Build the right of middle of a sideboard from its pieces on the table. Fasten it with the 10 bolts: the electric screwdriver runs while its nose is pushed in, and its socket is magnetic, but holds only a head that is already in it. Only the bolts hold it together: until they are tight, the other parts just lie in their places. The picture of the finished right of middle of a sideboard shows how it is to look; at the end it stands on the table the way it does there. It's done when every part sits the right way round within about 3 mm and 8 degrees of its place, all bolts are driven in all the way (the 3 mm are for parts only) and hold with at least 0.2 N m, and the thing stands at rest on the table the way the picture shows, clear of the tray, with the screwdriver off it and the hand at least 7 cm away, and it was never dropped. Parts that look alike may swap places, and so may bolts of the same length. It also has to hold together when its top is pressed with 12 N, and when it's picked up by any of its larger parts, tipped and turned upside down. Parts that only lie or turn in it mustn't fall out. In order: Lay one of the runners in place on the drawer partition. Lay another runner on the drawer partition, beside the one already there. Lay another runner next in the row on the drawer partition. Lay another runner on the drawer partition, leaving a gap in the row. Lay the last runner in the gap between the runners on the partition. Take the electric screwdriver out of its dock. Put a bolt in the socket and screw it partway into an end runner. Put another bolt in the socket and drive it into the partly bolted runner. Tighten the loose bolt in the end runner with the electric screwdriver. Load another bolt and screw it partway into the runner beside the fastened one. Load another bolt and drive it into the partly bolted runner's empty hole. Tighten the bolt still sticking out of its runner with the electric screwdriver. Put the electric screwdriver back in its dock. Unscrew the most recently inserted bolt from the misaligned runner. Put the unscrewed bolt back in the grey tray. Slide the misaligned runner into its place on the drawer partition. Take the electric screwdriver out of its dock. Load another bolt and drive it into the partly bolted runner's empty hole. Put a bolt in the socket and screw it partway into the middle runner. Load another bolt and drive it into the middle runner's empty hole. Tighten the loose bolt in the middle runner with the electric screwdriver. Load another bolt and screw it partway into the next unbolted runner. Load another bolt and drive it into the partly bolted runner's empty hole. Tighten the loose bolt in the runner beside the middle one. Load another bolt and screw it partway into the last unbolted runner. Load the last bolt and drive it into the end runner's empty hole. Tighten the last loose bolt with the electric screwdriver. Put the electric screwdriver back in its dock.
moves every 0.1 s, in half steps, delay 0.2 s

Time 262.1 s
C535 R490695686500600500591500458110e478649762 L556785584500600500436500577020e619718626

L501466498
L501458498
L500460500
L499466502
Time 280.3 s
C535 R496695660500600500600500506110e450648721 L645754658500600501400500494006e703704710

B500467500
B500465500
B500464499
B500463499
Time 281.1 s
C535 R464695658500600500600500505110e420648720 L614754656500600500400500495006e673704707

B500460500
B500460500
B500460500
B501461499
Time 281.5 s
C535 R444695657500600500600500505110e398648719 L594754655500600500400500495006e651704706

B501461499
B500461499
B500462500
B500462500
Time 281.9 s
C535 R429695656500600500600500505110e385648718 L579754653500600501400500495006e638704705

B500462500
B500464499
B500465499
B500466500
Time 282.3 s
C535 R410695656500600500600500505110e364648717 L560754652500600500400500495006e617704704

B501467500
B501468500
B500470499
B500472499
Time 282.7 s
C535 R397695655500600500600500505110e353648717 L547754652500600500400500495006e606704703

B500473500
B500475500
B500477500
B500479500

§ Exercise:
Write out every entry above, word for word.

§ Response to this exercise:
Build the right of middle of a sideboard from its pieces on the table. Fasten it with the 10 bolts: the electric screwdriver runs while its nose is pushed in, and its socket is magnetic, but holds only a head that is already in it. Only the bolts hold it together: until they are tight, the other parts just lie in their places. The picture of the finished right of middle of a sideboard shows how it is to look; at the end it stands on the table the way it does there. It's done when every part sits the right way round within about 3 mm and 8 degrees of its place, all bolts are driven in all the way (the 3 mm are for parts only) and hold with at least 0.2 N m, and the thing stands at rest on the table the way the picture shows, clear of the tray, with the screwdriver off it and the hand at least 7 cm away, and it was never dropped. Parts that look alike may swap places, and so may bolts of the same length. It also has to hold together when its top is pressed with 12 N, and when it's picked up by any of its larger parts, tipped and turned upside down. Parts that only lie or turn in it mustn't fall out. In order: Lay one of the runners in place on the drawer partition. Lay another runner on the drawer partition, beside the one already there. Lay another runner next in the row on the drawer partition. Lay another runner on the drawer partition, leaving a gap in the row. Lay the last runner in the gap between the runners on the partition. Take the electric screwdriver out of its dock. Put a bolt in the socket and screw it partway into an end runner. Put another bolt in the socket and drive it into the partly bolted runner. Tighten the loose bolt in the end runner with the electric screwdriver. Load another bolt and screw it partway into the runner beside the fastened one. Load another bolt and drive it into the partly bolted runner's empty hole. Tighten the bolt still sticking out of its runner with the electric screwdriver. Put the electric screwdriver back in its dock. Unscrew the most recently inserted bolt from the misaligned runner. Put the unscrewed bolt back in the grey tray. Slide the misaligned runner into its place on the drawer partition. Take the electric screwdriver out of its dock. Load another bolt and drive it into the partly bolted runner's empty hole. Put a bolt in the socket and screw it partway into the middle runner. Load another bolt and drive it into the middle runner's empty hole. Tighten the loose bolt in the middle runner with the electric screwdriver. Load another bolt and screw it partway into the next unbolted runner. Load another bolt and drive it into the partly bolted runner's empty hole. Tighten the loose bolt in the runner beside the middle one. Load another bolt and screw it partway into the last unbolted runner. Load the last bolt and drive it into the end runner's empty hole. Tighten the last loose bolt with the electric screwdriver. Put the electric screwdriver back in its dock.
moves every 0.1 s, in half steps, delay 0.2 s

Time 262.1 s
C535 R490695686500600500591500458110e478649762 L556785584500600500436500577020e619718626

L501466498
L501458498
L500460500
L499466502
Time 280.3 s
C535 R496695660500600500600500506110e450648721 L645754658500600501400500494006e703704710

B500467500
B500465500
B500464499
B500463499
Time 281.1 s
C535 R464695658500600500600500505110e420648720 L614754656500600500400500495006e673704707

B500460500
B500460500
B500460500
B501461499
Time 281.5 s
C535 R444695657500600500600500505110e398648719 L594754655500600500400500495006e651704706

B501461499
B500461499
B500462500
B500462500
Time 281.9 s
C535 R429695656500600500600500505110e385648718 L579754653500600501400500495006e638704705

B500462500
B500464499
B500465499
B500466500
Time 282.3 s
C535 R410695656500600500600500505110e364648717 L560754652500600500400500495006e617704704

B501467500
B501468500
B500470499
B500472499
Time 282.7 s
C535 R397695655500600500600500505110e353648717 L547754652500600500400500495006e606704703

B500473500
B500475500
B500477500
B500479500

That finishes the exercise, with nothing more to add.